Multiple differential pairs are positioned in close proximity to each other in the connector and generate unwanted electromagnetic (EM) signal coupling or crosstalk, which degrades the quality of the signal transmissions. Another problem experienced is mismatched impedance as a signal is transmitted through the plug and the receptacle assembly. The mismatched impedance causes a portion of the electrical signal to be reflected back toward its source. The amount of reflection that occurs due to impedance mismatch may be quantified as return loss.
In addition, connector assemblies are being used to transmit data across higher frequencies and wider bandwidths. As frequencies increase, the system experiences more signal degradation due to EM signal coupling, return loss and impedance mismatch.
Therefore, a need exists for an electrical connector design optimized to negate crosstalk and reduce return loss to improve electrical performance. Certain embodiments of the present invention are intended to meet these needs and other objectives that will become apparent from the description and drawings set forth below.

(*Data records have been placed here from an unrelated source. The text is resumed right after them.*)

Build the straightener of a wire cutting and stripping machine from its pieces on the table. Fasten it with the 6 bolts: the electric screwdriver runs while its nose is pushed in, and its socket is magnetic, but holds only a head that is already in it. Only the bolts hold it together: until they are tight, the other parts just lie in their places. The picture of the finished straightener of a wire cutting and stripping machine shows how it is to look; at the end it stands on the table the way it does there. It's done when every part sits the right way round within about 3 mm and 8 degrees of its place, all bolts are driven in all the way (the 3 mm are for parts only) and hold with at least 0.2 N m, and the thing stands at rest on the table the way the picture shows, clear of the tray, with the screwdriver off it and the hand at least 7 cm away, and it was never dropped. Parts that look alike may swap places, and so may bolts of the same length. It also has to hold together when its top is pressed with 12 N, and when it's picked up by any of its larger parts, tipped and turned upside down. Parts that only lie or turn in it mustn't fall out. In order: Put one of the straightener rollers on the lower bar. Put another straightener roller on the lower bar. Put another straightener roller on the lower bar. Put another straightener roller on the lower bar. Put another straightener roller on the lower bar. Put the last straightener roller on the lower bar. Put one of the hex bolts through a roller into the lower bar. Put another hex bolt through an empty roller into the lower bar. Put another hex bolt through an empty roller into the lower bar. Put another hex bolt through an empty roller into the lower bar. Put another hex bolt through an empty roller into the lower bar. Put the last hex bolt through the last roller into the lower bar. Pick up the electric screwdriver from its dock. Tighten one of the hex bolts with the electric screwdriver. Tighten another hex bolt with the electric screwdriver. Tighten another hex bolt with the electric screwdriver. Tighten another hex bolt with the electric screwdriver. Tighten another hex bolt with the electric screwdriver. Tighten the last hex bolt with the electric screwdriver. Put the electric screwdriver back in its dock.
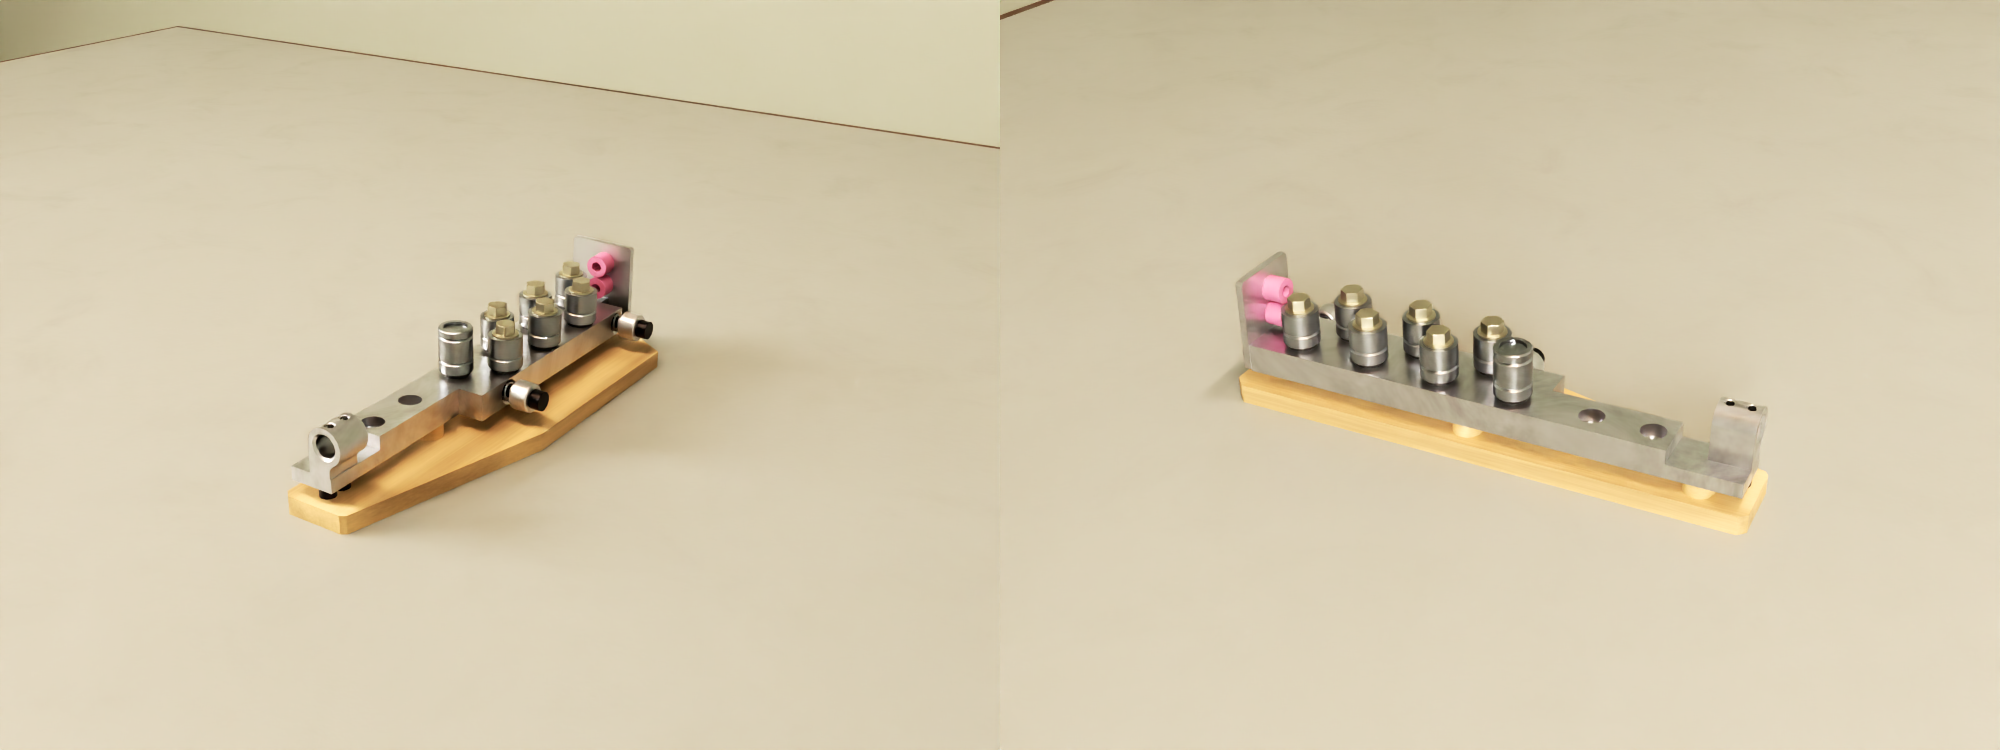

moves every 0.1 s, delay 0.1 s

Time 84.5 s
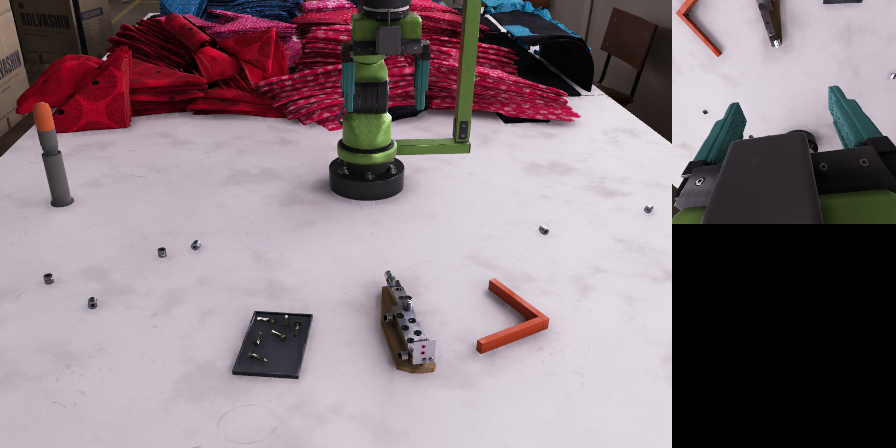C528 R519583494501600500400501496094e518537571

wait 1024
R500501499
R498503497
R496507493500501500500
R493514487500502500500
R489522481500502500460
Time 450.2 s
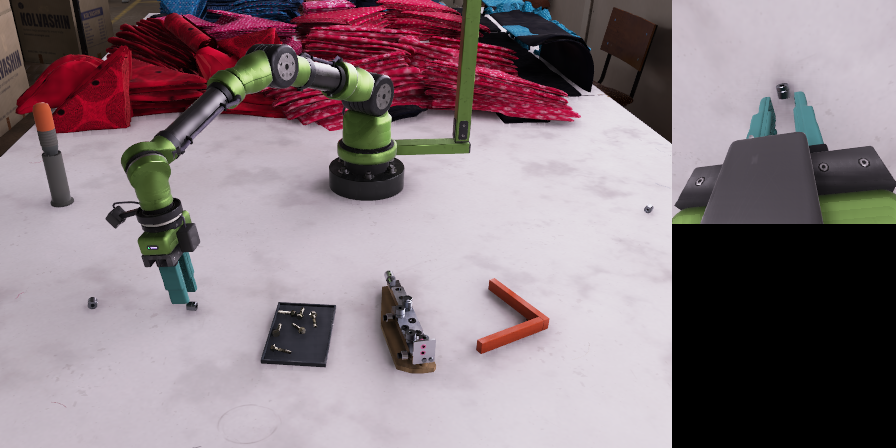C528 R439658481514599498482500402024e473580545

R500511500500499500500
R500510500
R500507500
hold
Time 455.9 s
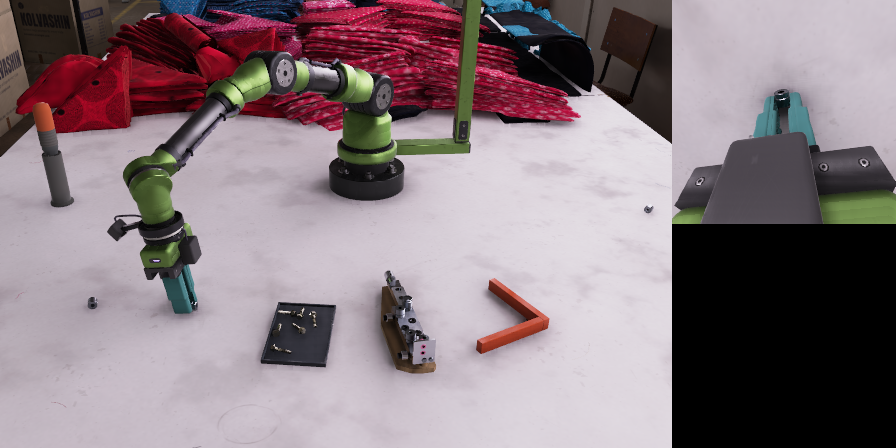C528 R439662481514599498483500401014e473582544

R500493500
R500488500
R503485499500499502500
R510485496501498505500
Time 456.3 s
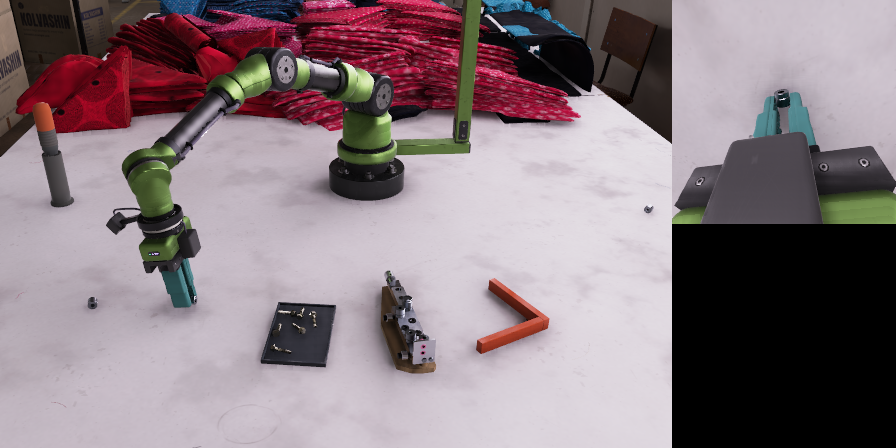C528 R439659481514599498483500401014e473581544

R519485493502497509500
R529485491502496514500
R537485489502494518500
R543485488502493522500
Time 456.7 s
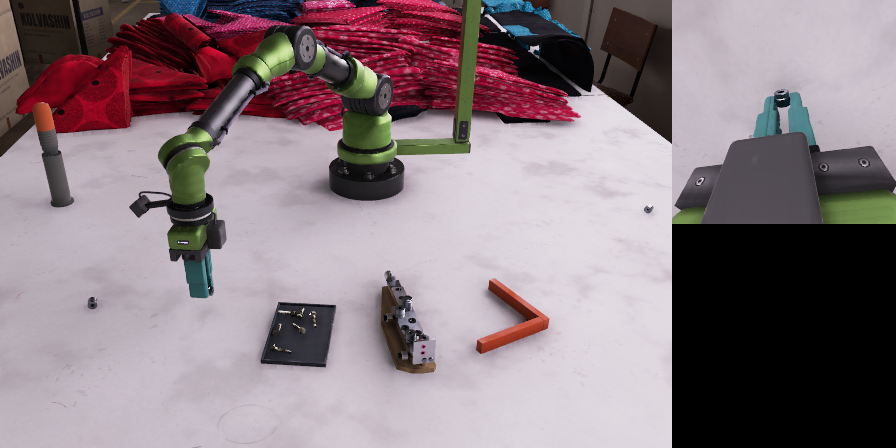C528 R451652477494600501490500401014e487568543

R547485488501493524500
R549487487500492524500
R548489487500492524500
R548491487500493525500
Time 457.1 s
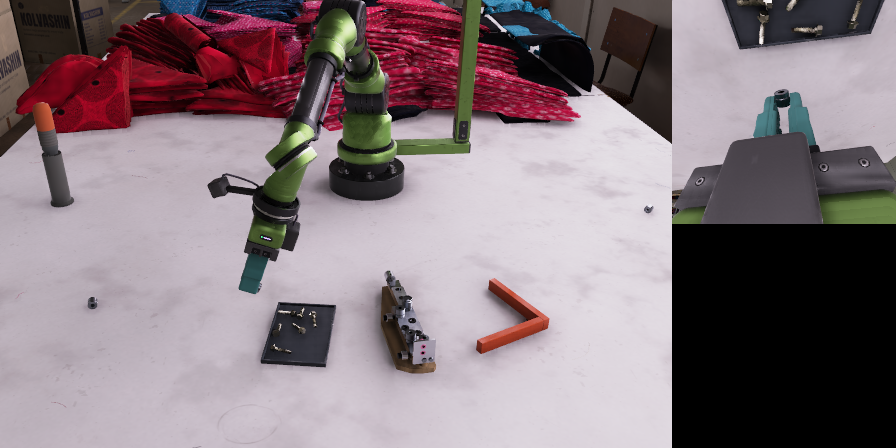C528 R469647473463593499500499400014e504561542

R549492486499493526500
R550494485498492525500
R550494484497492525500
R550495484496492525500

In one embodiment, a receptacle assembly comprises a housing having front and rear ends. The front end is configured to receive a plug and the rear end is configured to accept wire termination contacts. A circuit board has a plurality of contact holes and is held within the housing. A plurality of array contacts is arranged in a contact array within the housing. Each of the plurality of array contacts comprises a main section and a contact tail. The main section runs generally perpendicular to the circuit board. The contact tail has a first bend to form a first tail sub-section extending parallel to the circuit board and a second bend to form a second tail sub-section extending perpendicular to the circuit board. The second tail sub-section of each of the plurality of array contacts is received by one of the plurality of contact holes in the circuit board.

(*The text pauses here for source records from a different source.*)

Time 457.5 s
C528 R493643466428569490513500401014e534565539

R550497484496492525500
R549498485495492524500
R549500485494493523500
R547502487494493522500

In another embodiment, a receptacle assembly comprises a housing having front and rear ends. The front end is configured to receive a plug and the rear end is configured to accept wire termination contacts. A circuit board is held within the housing and has first and second sides located opposite one another and top and bottom ends located opposite one another. The circuit board comprises a plurality of contact holes arranged in a contact array pattern and a plurality of wire termination contact holes arranged in a wire termination contact pattern. A plurality of array contacts is arranged in a contact array within the housing. The contact array comprises at least second and third differential pairs. The plurality of wire termination contact holes configured to receive the wire termination contacts associated with the second differential pair are located proximate the top end and the second side of the circuit board and the plurality of wire termination contact holes configured to receive the wire termination contacts associated with the third differential signal pair are located proximate the bottom end and the first side of the circuit board.

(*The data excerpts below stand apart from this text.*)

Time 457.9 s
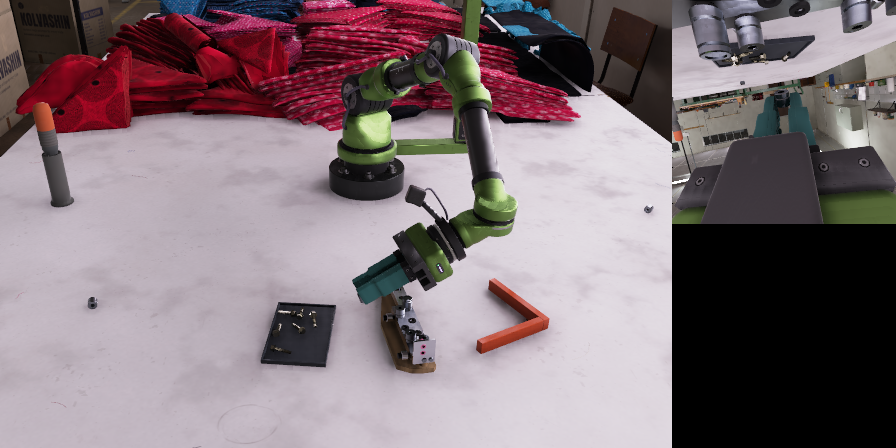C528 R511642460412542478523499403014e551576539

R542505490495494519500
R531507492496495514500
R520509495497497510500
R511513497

The foregoing summary, as well as the following detailed description of certain embodiments of the present invention, will be better understood when read in conjunction with the appended drawings. It should be understood that the present invention is not limited to the arrangements and instrumentality shown in the attached drawings.
In this example, the wire termination contacts 113 are insulation displacement contacts (IDCs), however, other connection means may be used. The wires within the cable terminate at an IDC end of the IDC contacts. The opposite end of the IDC contacts interface with the circuit board 148 within the wire termination contact holes. The wire termination contacts 113 terminate at the circuit board 148 with eye of the needle contacts, compliant pins, solder, press-in connection or other means known to those skilled in the art.
The rear edge 105 includes posts 107 that are configured to be received in holes 109 in the front face 150 of the circuit board 148. The posts 107 may perform alignment and/or locking functions, in order to position and hold the rear edge 105 against the front face 150 of the circuit board 148 in a desired alignment and orientation. The base 122 includes a series of parallel notches 123 formed therein which extend to the lead edge 103 and are spaced apart from one another in a desired manner. The base 122 also includes a bridge 125 located proximate the rear edge 105. The bridge 125 has a series of posts 127 extending upward therefrom and spaced apart from one another by gaps 129 aligned with the notches 123. The array contacts in the contact array 106 have an interference fit with the posts 127 and gaps 129.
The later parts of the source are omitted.